– Ненавижу эти жердины, – заметила Шарлотт старику, указывая жестом на две стеклянные щепки. Эти здания отказались вступать в ОВНМ и даже в Ассоциацию Мэдисон-сквер. Шарлотт воспринимала это как личное оскорбление, так как сама помогала объединить здания вокруг бачино в действенный союз с ОВНМ, наподобие кольца городов-государств вокруг небольшого прямоугольного озера.
Старик мельком взглянул на нее.
– Деньги, – сказал он.
– Верно.
– Я удивляюсь, почему они до сих пор не упали.
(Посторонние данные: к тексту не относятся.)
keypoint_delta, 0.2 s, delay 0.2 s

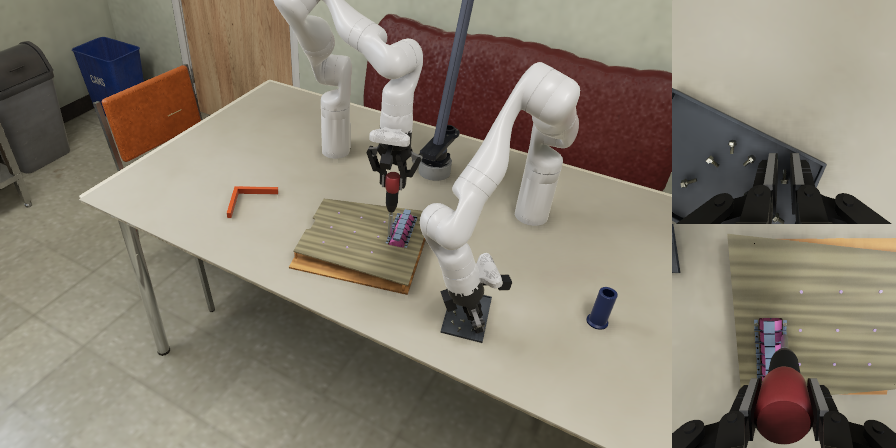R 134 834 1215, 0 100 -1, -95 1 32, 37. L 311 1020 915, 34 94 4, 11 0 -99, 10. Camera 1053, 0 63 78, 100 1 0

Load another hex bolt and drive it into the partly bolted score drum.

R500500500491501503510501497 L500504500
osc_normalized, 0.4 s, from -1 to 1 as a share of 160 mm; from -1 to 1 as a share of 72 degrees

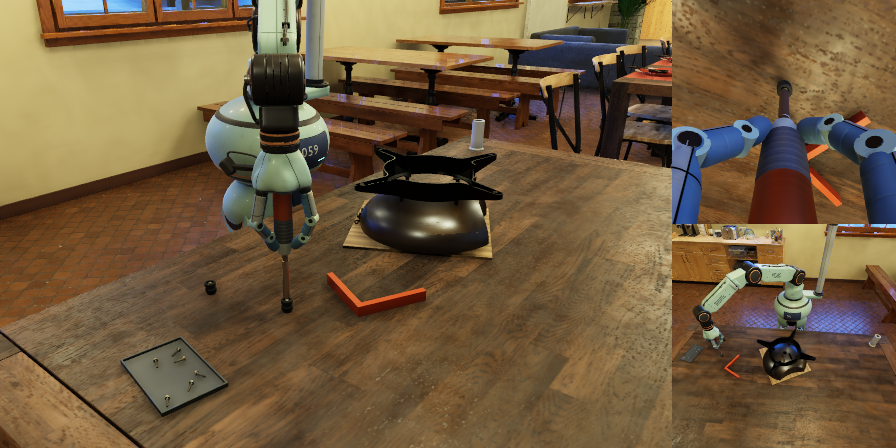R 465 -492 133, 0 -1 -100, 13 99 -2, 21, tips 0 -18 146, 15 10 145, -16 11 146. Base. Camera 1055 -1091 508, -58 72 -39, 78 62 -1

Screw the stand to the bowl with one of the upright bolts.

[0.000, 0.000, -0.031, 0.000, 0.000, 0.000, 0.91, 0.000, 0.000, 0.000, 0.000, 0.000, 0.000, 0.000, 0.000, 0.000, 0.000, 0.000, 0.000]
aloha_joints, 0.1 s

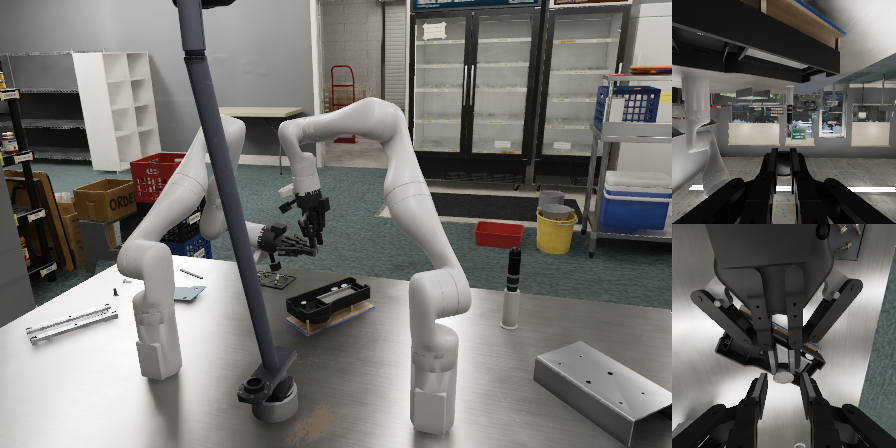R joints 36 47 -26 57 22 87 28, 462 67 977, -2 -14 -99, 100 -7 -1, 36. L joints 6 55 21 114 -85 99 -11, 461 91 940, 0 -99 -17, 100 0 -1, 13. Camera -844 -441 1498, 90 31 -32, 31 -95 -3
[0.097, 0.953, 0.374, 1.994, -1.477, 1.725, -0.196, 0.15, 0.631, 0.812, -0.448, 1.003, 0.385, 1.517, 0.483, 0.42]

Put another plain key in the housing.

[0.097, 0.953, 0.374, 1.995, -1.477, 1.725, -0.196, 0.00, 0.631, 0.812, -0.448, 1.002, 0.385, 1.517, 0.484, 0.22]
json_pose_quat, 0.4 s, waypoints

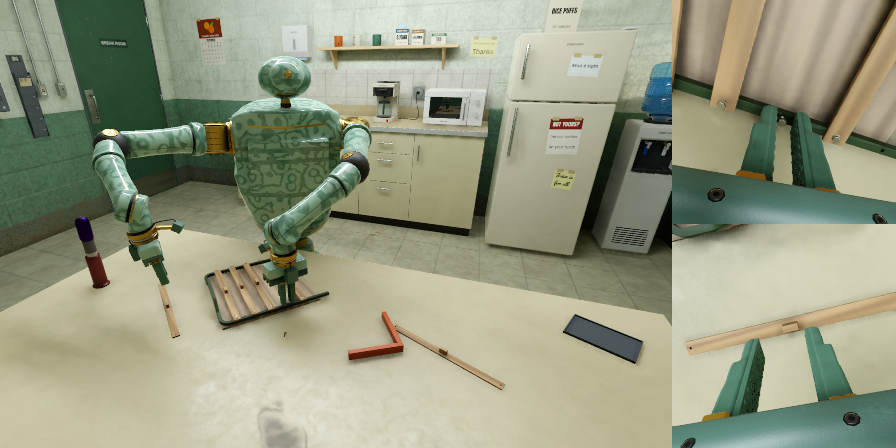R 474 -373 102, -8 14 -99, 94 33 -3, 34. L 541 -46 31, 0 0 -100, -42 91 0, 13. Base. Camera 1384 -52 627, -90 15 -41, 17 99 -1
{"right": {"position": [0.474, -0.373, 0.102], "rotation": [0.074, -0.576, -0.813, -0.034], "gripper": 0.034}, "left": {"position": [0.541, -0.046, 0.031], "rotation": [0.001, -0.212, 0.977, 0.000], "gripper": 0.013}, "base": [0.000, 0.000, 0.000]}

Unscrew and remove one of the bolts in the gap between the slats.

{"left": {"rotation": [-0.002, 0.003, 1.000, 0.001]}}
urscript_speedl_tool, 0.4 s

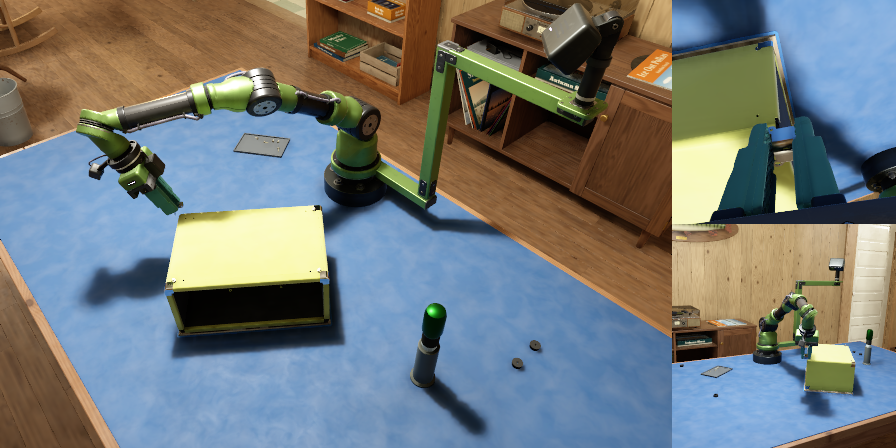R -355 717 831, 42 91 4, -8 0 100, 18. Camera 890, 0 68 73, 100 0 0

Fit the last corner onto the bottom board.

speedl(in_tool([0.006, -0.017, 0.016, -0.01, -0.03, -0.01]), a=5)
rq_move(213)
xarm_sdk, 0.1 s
– Я тоже. Но уже наклонились. Могут рухнуть.
– А нас заденут?
– Не думаю. Наклонены они на восток, видите? Как падающие башни из денег.
– Выглядит опасным. – Он присмотрелся в сторону востока. – Сейчас там темно, но, кажется, там внизу есть здания, на которые они могут упасть.
– Конечно, есть, – подтвердила Шарлотт. – Просто ночью не видно, что где. Мне это нравится. Красиво, правда?
– Красиво, – он кивнул.
– Как всегда.
В ответ на это он нахмурился, а потом покачал головой:
– Не всегда.
– Что вы имеете в виду?
– Я имею в виду в день, когда все ушло под воду. – Нет. Это не было красиво.
– Вы это видели? – изумленно спросил Роберто, поднимая голову.
Старик посмотрел на него, потер скулу.
– Да, видел, – ответил он. – Начало Второго толчка. Прорыв Стены Бьярке. Мне было столько лет, сколько тебе сейчас. Ты, наверное, и представить не можешь, что я был такой молодой.
– Не-а, – согласился Роберто.
– Ага, был. Как ни трудно в это поверить. Мне и самому-то не верится. Но я знаю, что это правда, потому что помню, как это было.
Он потер правую щеку, невидящим взглядом посмотрел вниз. Остальные переглянулись.
– Все думали, это произойдет постепенно, – проговорил он, – и в боро так и получилось. Но лет за сто до этого была построена штормовая стена – Стена Бьярке, защищавшая Нижний Манхэттен от наводнений. И она сработала. Она была как дамба. На разных участках была разной, потому что ее приходилось помещать везде, где это возможно. И удивительно, но все это удалось сделать. Стена огибала весь юг острова от Риверсайд-Уэста, вдоль Бэттери-парк, до восточной стороны здания ООН, где оно делило пополам подъем к Центральному парку. Двенадцать миль. В ней имелись промежутки, в которые выходили улицы, и на случай наводнения там могли опускаться ворота. Их опускали несколько раз, и все вроде бы работало. Но максимальный прилив становился все выше, и ворота приходилось опускать все чаще и чаще. Такая же проблема была в Лондоне с барьером Темзы. Когда стену закрывали, мой папа выводил меня на дорожку по ее верху в районе 33-й улицы. Бывало, еще Гудзон бушевал, и всюду были видны барашки. А вода поднималась так высоко, что мы видели, как она становилась даже выше, чем город. И можно было потерять равновесие, если посмотреть в одну сторону, потом сразу в другую. От этого практически поднималась тошнота. Потому что вода была выше земли. Просто не верилось, что такое возможно. Людей буквально качало: они либо смеялись, либо плакали. Это было нечто.